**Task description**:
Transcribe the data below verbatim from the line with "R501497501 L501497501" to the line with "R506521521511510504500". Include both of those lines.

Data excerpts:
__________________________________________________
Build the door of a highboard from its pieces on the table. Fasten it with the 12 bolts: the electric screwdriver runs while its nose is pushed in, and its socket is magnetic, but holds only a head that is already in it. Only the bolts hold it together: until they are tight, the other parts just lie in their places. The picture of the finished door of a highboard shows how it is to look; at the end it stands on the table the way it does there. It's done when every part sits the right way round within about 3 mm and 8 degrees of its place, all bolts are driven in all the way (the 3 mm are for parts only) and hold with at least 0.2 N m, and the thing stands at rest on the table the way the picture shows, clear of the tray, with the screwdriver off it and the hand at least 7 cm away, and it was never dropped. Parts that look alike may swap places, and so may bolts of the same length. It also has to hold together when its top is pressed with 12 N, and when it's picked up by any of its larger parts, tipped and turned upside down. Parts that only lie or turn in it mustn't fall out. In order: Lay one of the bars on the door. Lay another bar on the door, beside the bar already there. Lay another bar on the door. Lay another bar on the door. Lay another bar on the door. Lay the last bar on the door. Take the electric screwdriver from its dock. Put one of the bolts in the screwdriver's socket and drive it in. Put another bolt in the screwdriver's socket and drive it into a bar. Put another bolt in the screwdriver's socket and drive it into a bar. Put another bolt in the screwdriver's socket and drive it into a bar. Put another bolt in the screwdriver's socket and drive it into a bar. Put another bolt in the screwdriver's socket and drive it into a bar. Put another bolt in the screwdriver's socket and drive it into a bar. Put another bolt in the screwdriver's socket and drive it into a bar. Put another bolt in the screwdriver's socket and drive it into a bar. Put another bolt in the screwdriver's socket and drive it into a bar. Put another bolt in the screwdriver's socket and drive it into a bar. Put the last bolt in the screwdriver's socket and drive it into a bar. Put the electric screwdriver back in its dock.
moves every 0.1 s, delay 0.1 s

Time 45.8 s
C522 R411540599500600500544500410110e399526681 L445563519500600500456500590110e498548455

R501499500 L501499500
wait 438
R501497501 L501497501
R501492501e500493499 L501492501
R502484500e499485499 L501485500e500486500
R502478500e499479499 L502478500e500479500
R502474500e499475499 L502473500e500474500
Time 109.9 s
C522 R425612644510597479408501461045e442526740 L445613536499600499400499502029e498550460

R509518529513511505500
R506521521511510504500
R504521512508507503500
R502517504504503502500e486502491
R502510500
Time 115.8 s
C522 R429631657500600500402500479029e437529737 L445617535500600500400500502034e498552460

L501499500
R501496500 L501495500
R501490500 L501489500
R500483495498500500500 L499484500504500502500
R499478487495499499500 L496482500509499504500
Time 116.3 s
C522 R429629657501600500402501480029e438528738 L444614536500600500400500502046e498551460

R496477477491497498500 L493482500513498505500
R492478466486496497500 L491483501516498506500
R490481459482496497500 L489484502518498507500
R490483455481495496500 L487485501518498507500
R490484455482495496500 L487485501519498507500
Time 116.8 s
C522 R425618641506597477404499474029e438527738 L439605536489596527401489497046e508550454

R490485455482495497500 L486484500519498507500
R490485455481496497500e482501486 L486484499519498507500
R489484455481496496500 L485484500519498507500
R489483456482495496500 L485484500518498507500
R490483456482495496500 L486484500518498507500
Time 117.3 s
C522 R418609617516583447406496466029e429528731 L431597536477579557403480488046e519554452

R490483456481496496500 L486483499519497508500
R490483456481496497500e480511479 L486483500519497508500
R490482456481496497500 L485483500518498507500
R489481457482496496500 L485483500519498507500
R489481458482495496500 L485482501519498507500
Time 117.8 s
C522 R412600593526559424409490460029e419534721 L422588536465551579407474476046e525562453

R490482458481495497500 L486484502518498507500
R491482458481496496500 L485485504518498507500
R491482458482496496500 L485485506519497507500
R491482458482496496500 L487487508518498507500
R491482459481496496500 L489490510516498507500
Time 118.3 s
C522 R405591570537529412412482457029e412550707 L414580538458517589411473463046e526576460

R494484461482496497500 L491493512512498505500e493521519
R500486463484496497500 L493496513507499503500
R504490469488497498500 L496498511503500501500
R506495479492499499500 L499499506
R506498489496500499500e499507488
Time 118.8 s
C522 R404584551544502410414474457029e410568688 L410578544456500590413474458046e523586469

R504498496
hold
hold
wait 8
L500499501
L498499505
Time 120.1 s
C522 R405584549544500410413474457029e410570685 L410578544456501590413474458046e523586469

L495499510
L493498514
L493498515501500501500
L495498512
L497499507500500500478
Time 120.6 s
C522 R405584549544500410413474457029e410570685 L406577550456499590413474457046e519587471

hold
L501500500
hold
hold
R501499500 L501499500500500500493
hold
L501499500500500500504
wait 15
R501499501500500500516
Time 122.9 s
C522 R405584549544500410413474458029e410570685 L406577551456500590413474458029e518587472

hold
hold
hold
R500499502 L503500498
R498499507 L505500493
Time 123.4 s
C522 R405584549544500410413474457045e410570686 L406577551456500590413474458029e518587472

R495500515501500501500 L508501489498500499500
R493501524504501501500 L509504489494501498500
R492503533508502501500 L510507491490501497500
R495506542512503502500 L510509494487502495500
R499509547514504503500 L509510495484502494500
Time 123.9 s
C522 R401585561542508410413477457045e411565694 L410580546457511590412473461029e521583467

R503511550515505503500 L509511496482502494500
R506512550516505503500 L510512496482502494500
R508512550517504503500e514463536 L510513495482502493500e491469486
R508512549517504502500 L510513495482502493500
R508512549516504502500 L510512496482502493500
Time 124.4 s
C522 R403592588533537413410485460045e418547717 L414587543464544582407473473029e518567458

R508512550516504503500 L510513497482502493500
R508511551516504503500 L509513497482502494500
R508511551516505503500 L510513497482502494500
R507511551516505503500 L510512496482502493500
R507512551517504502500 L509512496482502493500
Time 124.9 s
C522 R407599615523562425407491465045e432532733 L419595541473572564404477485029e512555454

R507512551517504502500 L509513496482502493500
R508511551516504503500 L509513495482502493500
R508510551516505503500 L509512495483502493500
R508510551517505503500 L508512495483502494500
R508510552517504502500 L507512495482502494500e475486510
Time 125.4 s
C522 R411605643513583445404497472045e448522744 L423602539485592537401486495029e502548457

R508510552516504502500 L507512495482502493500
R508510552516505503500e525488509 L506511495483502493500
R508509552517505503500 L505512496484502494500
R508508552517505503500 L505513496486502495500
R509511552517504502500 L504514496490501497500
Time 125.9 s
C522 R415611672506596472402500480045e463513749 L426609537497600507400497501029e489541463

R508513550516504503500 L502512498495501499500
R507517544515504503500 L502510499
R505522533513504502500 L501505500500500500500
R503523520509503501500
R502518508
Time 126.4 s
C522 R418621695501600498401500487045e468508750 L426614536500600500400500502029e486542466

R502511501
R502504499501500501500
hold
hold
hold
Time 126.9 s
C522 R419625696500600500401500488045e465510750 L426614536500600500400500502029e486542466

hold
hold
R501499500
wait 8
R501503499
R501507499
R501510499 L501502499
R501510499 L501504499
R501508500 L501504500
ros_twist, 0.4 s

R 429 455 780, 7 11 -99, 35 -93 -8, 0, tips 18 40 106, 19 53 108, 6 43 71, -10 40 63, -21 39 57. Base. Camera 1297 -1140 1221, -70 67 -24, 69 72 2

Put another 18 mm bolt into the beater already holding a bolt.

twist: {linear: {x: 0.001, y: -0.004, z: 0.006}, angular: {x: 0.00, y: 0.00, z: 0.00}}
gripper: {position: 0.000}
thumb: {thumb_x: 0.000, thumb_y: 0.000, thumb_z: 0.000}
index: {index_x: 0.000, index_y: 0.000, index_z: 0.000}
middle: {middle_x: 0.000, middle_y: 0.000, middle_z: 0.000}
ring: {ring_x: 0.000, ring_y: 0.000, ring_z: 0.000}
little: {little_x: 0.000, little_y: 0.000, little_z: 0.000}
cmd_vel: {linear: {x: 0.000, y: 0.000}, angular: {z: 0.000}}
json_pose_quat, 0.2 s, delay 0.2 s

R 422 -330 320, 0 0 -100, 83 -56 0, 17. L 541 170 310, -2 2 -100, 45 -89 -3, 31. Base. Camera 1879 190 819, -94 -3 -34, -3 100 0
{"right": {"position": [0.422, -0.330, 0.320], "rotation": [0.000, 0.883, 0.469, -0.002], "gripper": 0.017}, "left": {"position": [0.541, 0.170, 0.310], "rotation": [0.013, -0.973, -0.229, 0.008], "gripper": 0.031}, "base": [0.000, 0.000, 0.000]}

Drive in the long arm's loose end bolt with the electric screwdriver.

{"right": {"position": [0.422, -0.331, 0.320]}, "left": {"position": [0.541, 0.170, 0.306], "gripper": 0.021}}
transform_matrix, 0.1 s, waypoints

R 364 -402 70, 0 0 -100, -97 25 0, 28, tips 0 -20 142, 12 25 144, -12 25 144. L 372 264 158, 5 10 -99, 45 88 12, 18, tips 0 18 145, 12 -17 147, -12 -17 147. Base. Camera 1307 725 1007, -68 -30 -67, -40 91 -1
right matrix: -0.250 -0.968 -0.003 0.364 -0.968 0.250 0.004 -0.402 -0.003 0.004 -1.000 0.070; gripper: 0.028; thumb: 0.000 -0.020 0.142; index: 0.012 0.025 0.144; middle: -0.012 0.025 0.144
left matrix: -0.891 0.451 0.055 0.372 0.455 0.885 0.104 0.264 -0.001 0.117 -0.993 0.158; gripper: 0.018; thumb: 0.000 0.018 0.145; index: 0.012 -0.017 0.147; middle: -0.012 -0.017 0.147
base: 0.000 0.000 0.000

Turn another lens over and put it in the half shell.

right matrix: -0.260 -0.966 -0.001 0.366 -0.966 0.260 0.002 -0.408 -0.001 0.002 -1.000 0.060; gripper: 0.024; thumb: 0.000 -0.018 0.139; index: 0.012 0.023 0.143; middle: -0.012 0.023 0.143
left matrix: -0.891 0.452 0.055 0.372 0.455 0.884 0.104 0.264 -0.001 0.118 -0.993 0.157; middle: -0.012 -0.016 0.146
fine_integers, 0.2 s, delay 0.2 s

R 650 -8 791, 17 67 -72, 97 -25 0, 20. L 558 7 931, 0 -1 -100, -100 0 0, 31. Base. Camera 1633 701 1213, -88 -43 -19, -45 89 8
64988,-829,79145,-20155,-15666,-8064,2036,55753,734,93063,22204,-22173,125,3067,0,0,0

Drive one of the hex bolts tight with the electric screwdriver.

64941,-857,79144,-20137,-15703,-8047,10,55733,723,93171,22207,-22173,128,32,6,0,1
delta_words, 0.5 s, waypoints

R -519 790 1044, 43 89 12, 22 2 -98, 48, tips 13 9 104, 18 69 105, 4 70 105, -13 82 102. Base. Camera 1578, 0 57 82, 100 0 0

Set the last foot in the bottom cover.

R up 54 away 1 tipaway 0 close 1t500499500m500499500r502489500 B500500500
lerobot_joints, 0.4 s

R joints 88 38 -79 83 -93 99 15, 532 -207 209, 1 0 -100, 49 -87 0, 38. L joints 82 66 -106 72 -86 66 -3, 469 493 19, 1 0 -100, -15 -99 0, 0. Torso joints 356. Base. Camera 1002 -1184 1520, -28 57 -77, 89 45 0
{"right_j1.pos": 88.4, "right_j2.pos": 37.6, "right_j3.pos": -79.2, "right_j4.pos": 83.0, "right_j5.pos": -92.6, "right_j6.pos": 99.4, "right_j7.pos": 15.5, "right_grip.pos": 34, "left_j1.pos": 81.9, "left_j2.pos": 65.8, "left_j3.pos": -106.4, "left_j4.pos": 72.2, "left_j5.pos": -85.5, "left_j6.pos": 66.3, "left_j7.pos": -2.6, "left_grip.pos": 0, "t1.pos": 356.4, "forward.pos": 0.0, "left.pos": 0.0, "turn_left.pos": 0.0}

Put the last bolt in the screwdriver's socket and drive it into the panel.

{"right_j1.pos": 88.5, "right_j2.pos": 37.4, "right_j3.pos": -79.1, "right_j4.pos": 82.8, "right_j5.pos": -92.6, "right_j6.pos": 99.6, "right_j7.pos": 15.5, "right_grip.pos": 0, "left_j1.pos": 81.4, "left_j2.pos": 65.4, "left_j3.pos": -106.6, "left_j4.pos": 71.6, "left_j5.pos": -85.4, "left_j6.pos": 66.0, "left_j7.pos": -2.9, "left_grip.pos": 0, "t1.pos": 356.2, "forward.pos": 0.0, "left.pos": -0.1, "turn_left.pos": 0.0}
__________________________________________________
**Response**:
R501497501 L501497501
R501492501e500493499 L501492501
R502484500e499485499 L501485500e500486500
R502478500e499479499 L502478500e500479500
R502474500e499475499 L502473500e500474500
Time 109.9 s
C522 R425612644510597479408501461045e442526740 L445613536499600499400499502029e498550460

R509518529513511505500
R506521521511510504500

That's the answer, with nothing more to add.